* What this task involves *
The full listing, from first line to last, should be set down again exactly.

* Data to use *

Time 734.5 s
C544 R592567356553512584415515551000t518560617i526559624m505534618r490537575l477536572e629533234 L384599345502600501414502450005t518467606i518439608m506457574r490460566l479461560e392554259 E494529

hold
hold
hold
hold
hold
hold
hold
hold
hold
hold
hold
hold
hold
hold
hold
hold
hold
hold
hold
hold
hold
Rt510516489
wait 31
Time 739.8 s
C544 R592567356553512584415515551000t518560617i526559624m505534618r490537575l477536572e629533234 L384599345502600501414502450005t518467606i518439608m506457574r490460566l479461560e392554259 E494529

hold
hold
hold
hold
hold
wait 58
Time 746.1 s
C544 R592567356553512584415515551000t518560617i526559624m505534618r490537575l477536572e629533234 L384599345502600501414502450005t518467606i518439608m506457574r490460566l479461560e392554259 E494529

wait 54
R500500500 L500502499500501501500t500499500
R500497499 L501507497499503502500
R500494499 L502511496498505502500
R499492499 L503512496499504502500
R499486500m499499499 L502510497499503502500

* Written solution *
Time 734.5 s
C544 R592567356553512584415515551000t518560617i526559624m505534618r490537575l477536572e629533234 L384599345502600501414502450005t518467606i518439608m506457574r490460566l479461560e392554259 E494529

hold
hold
hold
hold
hold
hold
hold
hold
hold
hold
hold
hold
hold
hold
hold
hold
hold
hold
hold
hold
hold
Rt510516489
wait 31
Time 739.8 s
C544 R592567356553512584415515551000t518560617i526559624m505534618r490537575l477536572e629533234 L384599345502600501414502450005t518467606i518439608m506457574r490460566l479461560e392554259 E494529

hold
hold
hold
hold
hold
wait 58
Time 746.1 s
C544 R592567356553512584415515551000t518560617i526559624m505534618r490537575l477536572e629533234 L384599345502600501414502450005t518467606i518439608m506457574r490460566l479461560e392554259 E494529

wait 54
R500500500 L500502499500501501500t500499500
R500497499 L501507497499503502500
R500494499 L502511496498505502500
R499492499 L503512496499504502500
R499486500m499499499 L502510497499503502500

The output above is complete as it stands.